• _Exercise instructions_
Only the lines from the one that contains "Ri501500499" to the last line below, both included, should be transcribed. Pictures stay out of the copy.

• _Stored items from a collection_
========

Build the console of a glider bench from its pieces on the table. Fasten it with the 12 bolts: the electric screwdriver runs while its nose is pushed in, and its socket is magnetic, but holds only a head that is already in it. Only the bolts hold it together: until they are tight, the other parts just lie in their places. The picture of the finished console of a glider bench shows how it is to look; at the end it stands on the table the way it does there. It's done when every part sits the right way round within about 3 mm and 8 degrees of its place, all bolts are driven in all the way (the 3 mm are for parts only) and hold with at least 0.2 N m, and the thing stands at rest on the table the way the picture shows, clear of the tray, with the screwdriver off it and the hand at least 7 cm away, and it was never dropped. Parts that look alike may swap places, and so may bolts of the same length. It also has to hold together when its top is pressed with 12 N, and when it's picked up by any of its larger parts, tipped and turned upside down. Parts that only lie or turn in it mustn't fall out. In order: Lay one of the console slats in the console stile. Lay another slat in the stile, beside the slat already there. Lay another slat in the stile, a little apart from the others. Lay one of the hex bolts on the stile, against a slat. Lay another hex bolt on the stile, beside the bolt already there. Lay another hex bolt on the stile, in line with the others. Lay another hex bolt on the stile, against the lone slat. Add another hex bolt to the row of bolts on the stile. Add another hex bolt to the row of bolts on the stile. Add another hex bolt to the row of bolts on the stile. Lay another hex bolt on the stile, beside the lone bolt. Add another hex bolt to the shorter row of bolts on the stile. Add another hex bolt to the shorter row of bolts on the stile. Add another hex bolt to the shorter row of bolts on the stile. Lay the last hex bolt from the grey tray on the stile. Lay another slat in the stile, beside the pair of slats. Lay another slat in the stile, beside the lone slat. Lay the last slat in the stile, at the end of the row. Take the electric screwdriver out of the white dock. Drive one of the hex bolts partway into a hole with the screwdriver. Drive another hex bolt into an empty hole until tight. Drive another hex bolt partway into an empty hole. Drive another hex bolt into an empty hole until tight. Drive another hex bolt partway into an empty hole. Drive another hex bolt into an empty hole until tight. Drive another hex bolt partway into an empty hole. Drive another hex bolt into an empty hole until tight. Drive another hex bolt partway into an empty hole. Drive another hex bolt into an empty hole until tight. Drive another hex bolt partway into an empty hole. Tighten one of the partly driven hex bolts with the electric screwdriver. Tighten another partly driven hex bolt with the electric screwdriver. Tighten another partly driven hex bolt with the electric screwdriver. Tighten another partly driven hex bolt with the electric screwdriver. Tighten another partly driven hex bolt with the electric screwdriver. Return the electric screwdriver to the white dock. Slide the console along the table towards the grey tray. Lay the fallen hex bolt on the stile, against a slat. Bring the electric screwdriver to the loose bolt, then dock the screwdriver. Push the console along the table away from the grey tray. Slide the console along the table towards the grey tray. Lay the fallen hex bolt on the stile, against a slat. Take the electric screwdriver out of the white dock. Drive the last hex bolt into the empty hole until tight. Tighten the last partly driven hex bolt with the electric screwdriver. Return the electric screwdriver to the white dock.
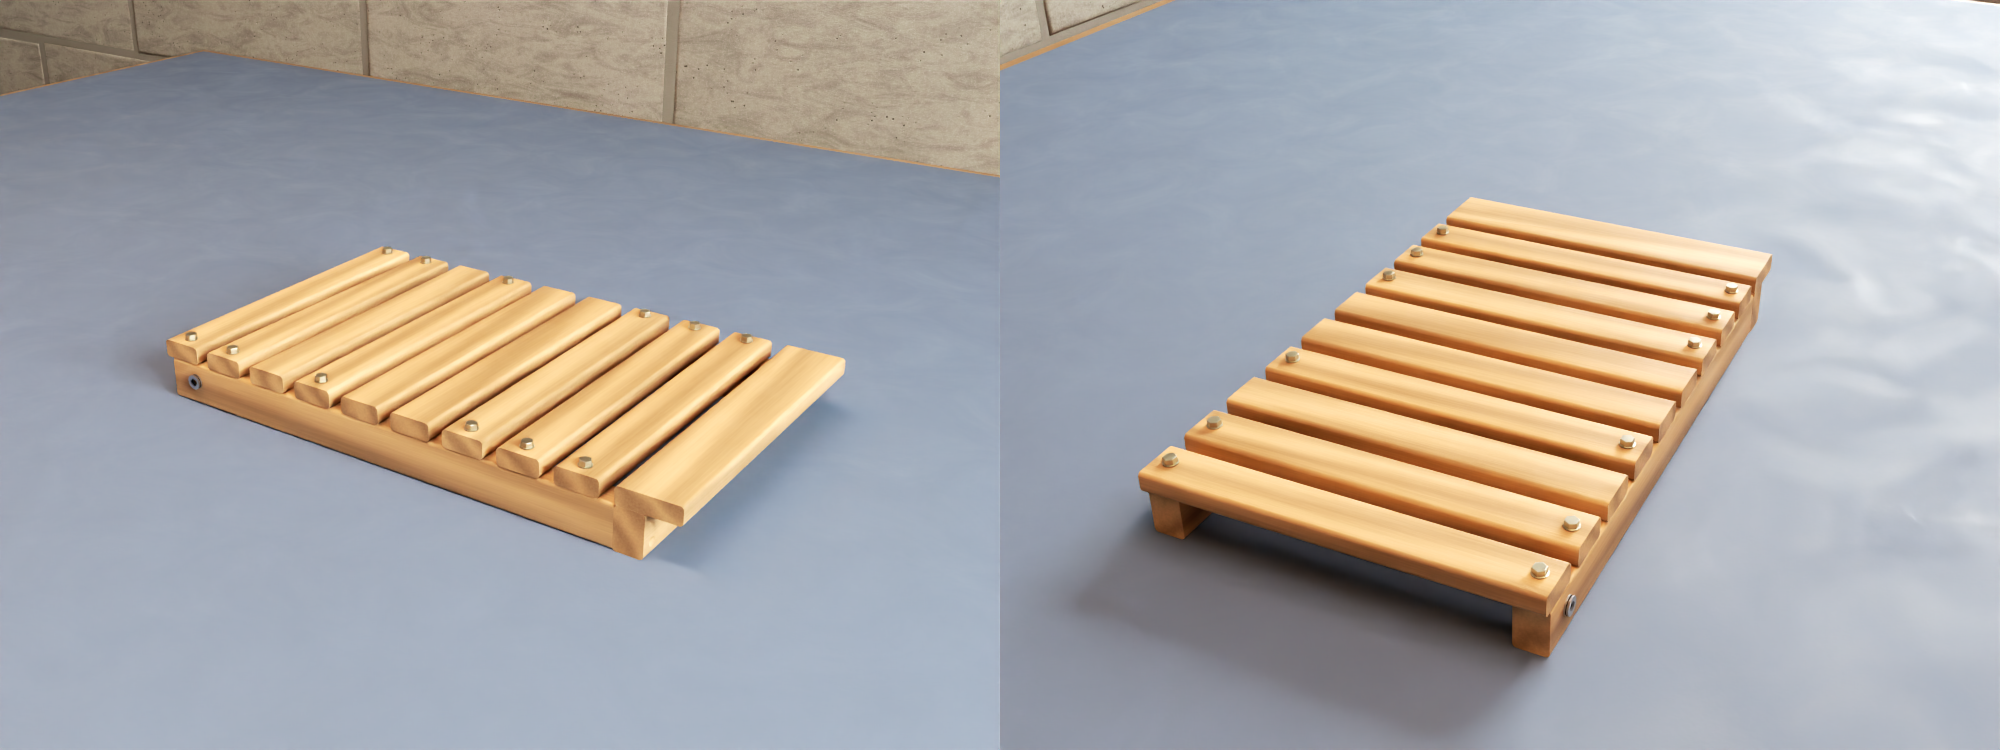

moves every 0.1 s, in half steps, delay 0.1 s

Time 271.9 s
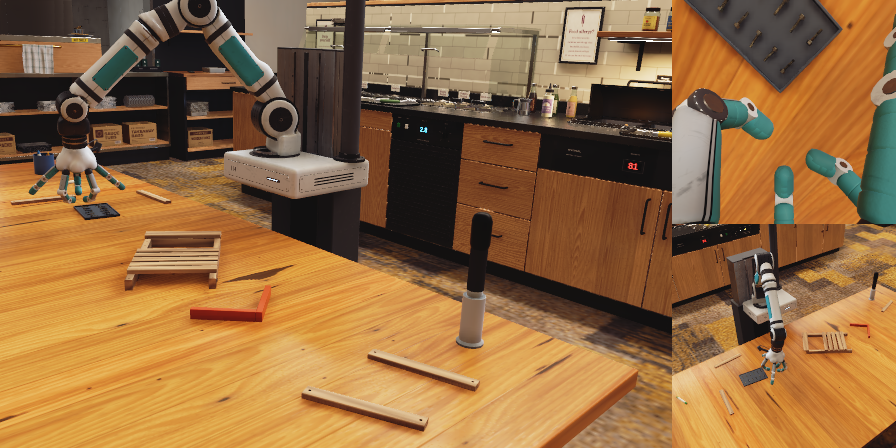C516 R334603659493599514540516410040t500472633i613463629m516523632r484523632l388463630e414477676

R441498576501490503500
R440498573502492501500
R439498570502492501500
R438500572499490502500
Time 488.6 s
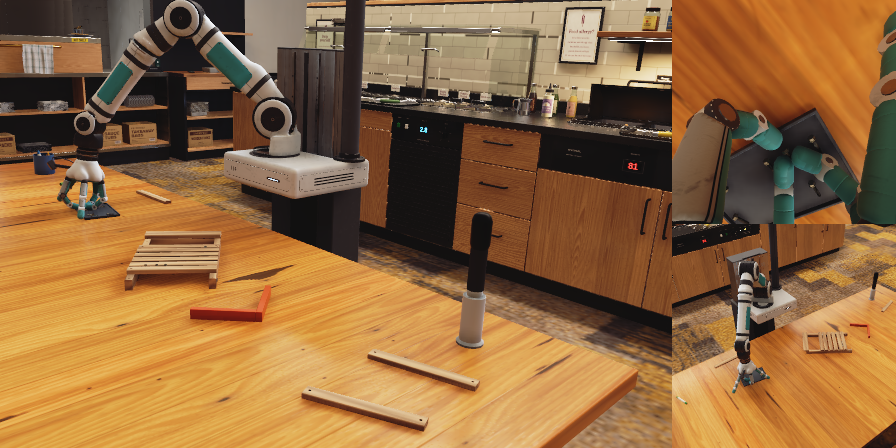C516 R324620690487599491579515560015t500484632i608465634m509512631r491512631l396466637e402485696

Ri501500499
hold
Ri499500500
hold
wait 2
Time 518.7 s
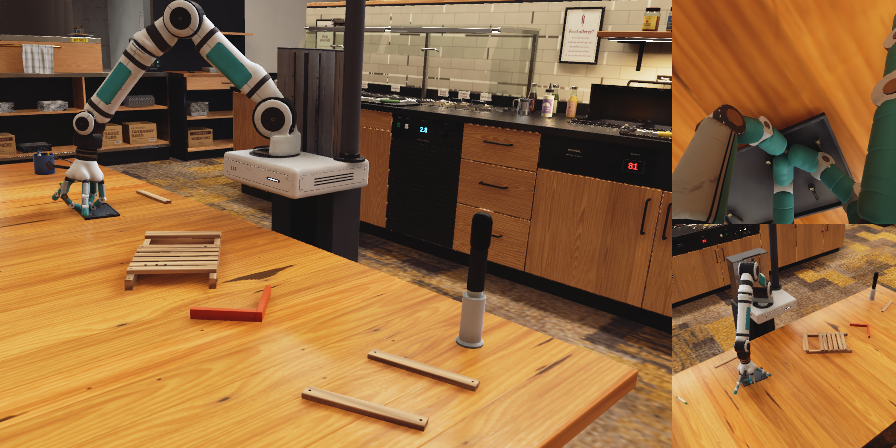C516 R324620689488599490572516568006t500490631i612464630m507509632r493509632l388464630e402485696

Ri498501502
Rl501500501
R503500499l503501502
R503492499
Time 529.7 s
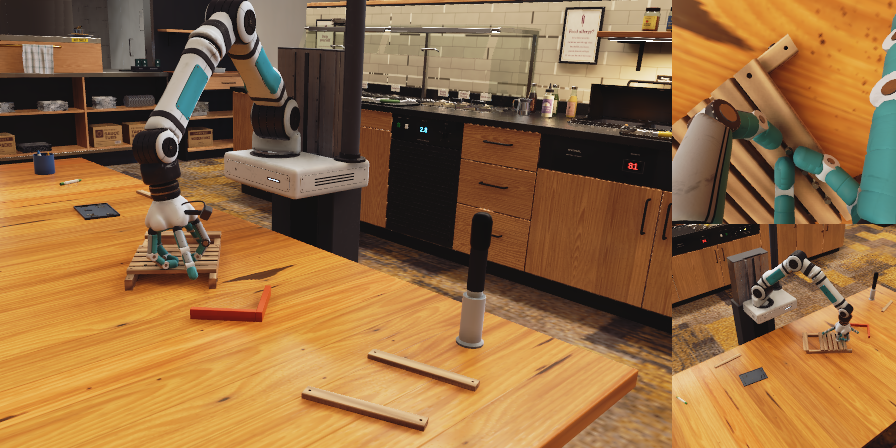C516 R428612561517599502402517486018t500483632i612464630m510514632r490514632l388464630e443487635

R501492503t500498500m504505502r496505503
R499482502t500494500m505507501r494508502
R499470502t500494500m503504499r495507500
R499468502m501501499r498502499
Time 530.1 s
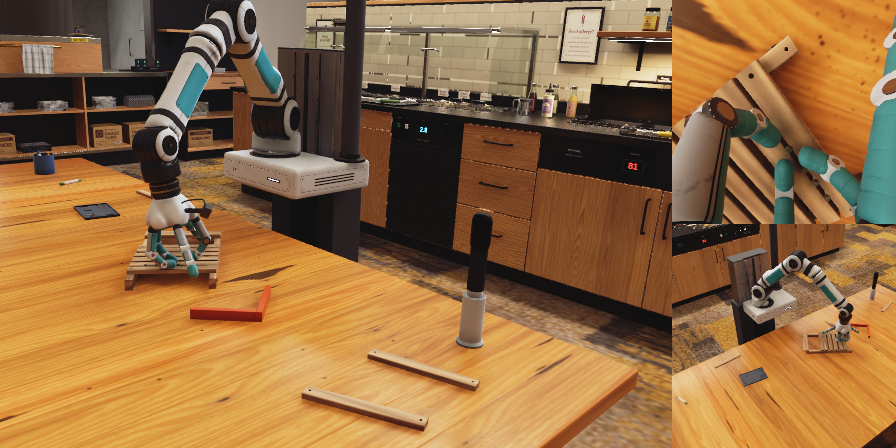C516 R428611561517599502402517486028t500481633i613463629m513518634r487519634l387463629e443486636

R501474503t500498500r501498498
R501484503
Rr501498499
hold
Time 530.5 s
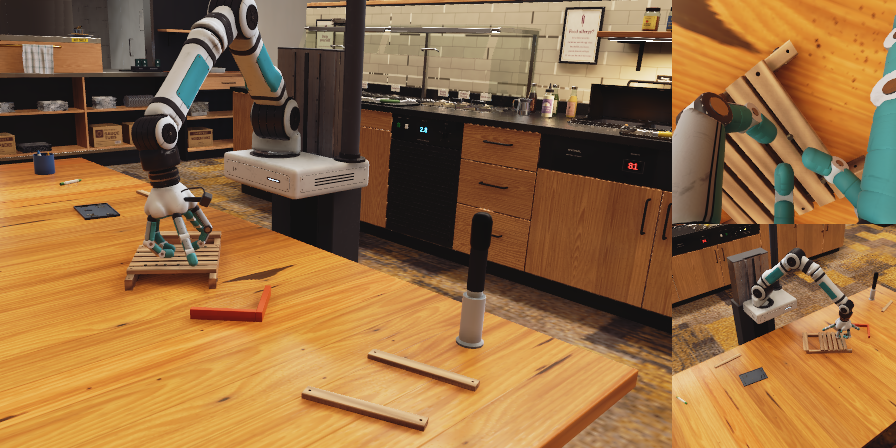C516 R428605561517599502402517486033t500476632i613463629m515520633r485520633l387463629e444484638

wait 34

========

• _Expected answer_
Ri501500499
hold
Ri499500500
hold
wait 2
Time 518.7 s
C516 R324620689488599490572516568006t500490631i612464630m507509632r493509632l388464630e402485696

Ri498501502
Rl501500501
R503500499l503501502
R503492499
Time 529.7 s
C516 R428612561517599502402517486018t500483632i612464630m510514632r490514632l388464630e443487635

R501492503t500498500m504505502r496505503
R499482502t500494500m505507501r494508502
R499470502t500494500m503504499r495507500
R499468502m501501499r498502499
Time 530.1 s
C516 R428611561517599502402517486028t500481633i613463629m513518634r487519634l387463629e443486636

R501474503t500498500r501498498
R501484503
Rr501498499
hold
Time 530.5 s
C516 R428605561517599502402517486033t500476632i613463629m515520633r485520633l387463629e444484638

wait 34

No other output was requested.